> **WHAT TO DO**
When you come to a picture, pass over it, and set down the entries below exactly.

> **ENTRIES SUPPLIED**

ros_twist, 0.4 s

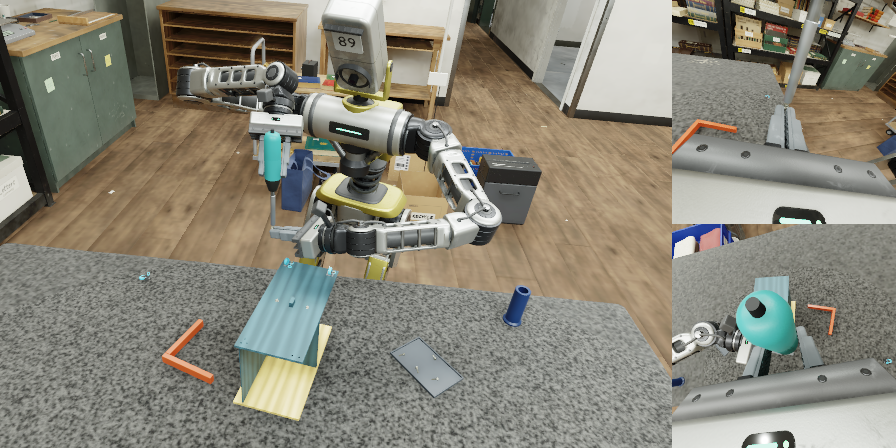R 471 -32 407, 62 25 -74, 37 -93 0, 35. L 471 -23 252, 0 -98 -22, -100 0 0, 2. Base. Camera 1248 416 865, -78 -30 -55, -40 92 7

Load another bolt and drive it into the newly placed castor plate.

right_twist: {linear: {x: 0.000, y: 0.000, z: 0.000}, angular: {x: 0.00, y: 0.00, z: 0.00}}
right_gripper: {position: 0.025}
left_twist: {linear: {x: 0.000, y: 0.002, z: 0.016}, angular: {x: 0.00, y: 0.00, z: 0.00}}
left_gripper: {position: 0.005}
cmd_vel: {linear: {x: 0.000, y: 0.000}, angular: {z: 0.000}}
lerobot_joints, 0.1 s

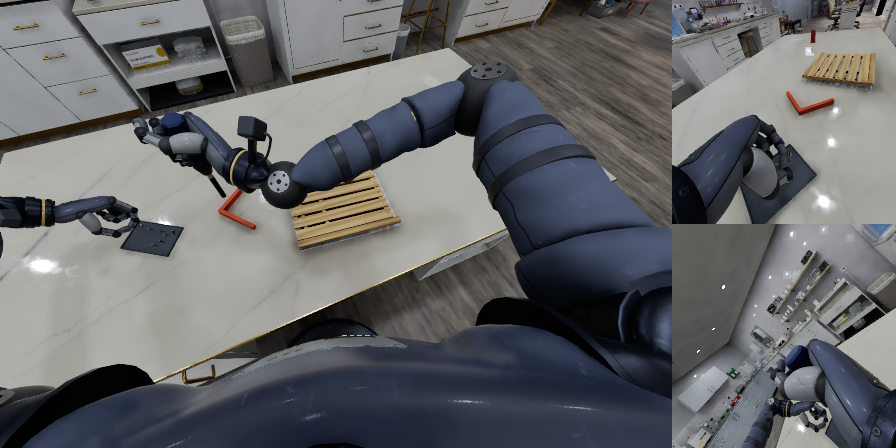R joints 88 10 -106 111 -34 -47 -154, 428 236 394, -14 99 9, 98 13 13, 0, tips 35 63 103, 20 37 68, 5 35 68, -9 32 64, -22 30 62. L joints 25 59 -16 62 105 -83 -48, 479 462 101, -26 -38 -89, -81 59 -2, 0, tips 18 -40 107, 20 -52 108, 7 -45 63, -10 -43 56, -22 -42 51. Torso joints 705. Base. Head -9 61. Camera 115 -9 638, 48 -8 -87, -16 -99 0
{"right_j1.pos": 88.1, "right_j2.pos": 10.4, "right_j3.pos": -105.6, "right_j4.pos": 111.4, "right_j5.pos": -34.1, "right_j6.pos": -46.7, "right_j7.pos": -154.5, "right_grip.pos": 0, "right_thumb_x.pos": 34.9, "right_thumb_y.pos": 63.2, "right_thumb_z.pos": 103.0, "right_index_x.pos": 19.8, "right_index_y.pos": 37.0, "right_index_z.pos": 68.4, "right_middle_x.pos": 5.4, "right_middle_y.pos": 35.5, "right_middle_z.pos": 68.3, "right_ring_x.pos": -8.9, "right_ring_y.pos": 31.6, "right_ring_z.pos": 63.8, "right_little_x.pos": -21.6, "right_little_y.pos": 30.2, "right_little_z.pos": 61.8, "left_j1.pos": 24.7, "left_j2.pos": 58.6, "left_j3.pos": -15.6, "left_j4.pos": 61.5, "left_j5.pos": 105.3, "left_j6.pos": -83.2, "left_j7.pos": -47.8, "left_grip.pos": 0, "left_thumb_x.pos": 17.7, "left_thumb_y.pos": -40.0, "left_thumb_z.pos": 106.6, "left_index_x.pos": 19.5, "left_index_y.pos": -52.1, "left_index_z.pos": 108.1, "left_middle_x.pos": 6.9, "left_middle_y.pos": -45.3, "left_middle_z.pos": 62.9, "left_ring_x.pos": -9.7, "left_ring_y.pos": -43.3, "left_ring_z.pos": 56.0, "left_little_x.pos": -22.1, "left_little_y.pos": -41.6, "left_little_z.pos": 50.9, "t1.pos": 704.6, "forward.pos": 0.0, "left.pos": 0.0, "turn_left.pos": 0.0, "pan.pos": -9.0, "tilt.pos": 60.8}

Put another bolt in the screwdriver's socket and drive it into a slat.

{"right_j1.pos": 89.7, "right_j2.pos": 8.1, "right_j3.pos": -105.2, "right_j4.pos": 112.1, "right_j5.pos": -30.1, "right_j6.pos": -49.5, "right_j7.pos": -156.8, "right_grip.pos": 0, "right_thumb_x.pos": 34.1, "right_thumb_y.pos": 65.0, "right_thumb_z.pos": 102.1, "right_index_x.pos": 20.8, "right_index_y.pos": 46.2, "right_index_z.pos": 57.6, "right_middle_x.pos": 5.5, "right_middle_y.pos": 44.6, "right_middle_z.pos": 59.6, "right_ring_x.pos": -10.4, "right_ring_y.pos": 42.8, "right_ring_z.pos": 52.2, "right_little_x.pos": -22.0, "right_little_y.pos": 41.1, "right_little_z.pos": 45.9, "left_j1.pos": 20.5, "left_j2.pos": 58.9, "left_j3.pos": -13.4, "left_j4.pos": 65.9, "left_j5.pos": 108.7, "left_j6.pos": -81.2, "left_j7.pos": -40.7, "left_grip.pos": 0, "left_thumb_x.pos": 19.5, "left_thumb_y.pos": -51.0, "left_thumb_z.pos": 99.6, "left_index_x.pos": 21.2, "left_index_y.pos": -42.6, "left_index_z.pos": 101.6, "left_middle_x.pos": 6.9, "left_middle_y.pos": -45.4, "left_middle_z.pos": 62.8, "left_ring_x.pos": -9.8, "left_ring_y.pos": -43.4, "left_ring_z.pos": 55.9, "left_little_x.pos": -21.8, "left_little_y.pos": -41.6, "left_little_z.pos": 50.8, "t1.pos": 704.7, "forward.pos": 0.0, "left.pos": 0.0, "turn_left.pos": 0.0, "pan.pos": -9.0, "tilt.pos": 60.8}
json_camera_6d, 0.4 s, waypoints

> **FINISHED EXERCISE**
ros_twist, 0.4 s

R 471 -32 407, 62 25 -74, 37 -93 0, 35. L 471 -23 252, 0 -98 -22, -100 0 0, 2. Base. Camera 1248 416 865, -78 -30 -55, -40 92 7

Load another bolt and drive it into the newly placed castor plate.

right_twist: {linear: {x: 0.000, y: 0.000, z: 0.000}, angular: {x: 0.00, y: 0.00, z: 0.00}}
right_gripper: {position: 0.025}
left_twist: {linear: {x: 0.000, y: 0.002, z: 0.016}, angular: {x: 0.00, y: 0.00, z: 0.00}}
left_gripper: {position: 0.005}
cmd_vel: {linear: {x: 0.000, y: 0.000}, angular: {z: 0.000}}
lerobot_joints, 0.1 s

R joints 88 10 -106 111 -34 -47 -154, 428 236 394, -14 99 9, 98 13 13, 0, tips 35 63 103, 20 37 68, 5 35 68, -9 32 64, -22 30 62. L joints 25 59 -16 62 105 -83 -48, 479 462 101, -26 -38 -89, -81 59 -2, 0, tips 18 -40 107, 20 -52 108, 7 -45 63, -10 -43 56, -22 -42 51. Torso joints 705. Base. Head -9 61. Camera 115 -9 638, 48 -8 -87, -16 -99 0
{"right_j1.pos": 88.1, "right_j2.pos": 10.4, "right_j3.pos": -105.6, "right_j4.pos": 111.4, "right_j5.pos": -34.1, "right_j6.pos": -46.7, "right_j7.pos": -154.5, "right_grip.pos": 0, "right_thumb_x.pos": 34.9, "right_thumb_y.pos": 63.2, "right_thumb_z.pos": 103.0, "right_index_x.pos": 19.8, "right_index_y.pos": 37.0, "right_index_z.pos": 68.4, "right_middle_x.pos": 5.4, "right_middle_y.pos": 35.5, "right_middle_z.pos": 68.3, "right_ring_x.pos": -8.9, "right_ring_y.pos": 31.6, "right_ring_z.pos": 63.8, "right_little_x.pos": -21.6, "right_little_y.pos": 30.2, "right_little_z.pos": 61.8, "left_j1.pos": 24.7, "left_j2.pos": 58.6, "left_j3.pos": -15.6, "left_j4.pos": 61.5, "left_j5.pos": 105.3, "left_j6.pos": -83.2, "left_j7.pos": -47.8, "left_grip.pos": 0, "left_thumb_x.pos": 17.7, "left_thumb_y.pos": -40.0, "left_thumb_z.pos": 106.6, "left_index_x.pos": 19.5, "left_index_y.pos": -52.1, "left_index_z.pos": 108.1, "left_middle_x.pos": 6.9, "left_middle_y.pos": -45.3, "left_middle_z.pos": 62.9, "left_ring_x.pos": -9.7, "left_ring_y.pos": -43.3, "left_ring_z.pos": 56.0, "left_little_x.pos": -22.1, "left_little_y.pos": -41.6, "left_little_z.pos": 50.9, "t1.pos": 704.6, "forward.pos": 0.0, "left.pos": 0.0, "turn_left.pos": 0.0, "pan.pos": -9.0, "tilt.pos": 60.8}

Put another bolt in the screwdriver's socket and drive it into a slat.

{"right_j1.pos": 89.7, "right_j2.pos": 8.1, "right_j3.pos": -105.2, "right_j4.pos": 112.1, "right_j5.pos": -30.1, "right_j6.pos": -49.5, "right_j7.pos": -156.8, "right_grip.pos": 0, "right_thumb_x.pos": 34.1, "right_thumb_y.pos": 65.0, "right_thumb_z.pos": 102.1, "right_index_x.pos": 20.8, "right_index_y.pos": 46.2, "right_index_z.pos": 57.6, "right_middle_x.pos": 5.5, "right_middle_y.pos": 44.6, "right_middle_z.pos": 59.6, "right_ring_x.pos": -10.4, "right_ring_y.pos": 42.8, "right_ring_z.pos": 52.2, "right_little_x.pos": -22.0, "right_little_y.pos": 41.1, "right_little_z.pos": 45.9, "left_j1.pos": 20.5, "left_j2.pos": 58.9, "left_j3.pos": -13.4, "left_j4.pos": 65.9, "left_j5.pos": 108.7, "left_j6.pos": -81.2, "left_j7.pos": -40.7, "left_grip.pos": 0, "left_thumb_x.pos": 19.5, "left_thumb_y.pos": -51.0, "left_thumb_z.pos": 99.6, "left_index_x.pos": 21.2, "left_index_y.pos": -42.6, "left_index_z.pos": 101.6, "left_middle_x.pos": 6.9, "left_middle_y.pos": -45.4, "left_middle_z.pos": 62.8, "left_ring_x.pos": -9.8, "left_ring_y.pos": -43.4, "left_ring_z.pos": 55.9, "left_little_x.pos": -21.8, "left_little_y.pos": -41.6, "left_little_z.pos": 50.8, "t1.pos": 704.7, "forward.pos": 0.0, "left.pos": 0.0, "turn_left.pos": 0.0, "pan.pos": -9.0, "tilt.pos": 60.8}
json_camera_6d, 0.4 s, waypoints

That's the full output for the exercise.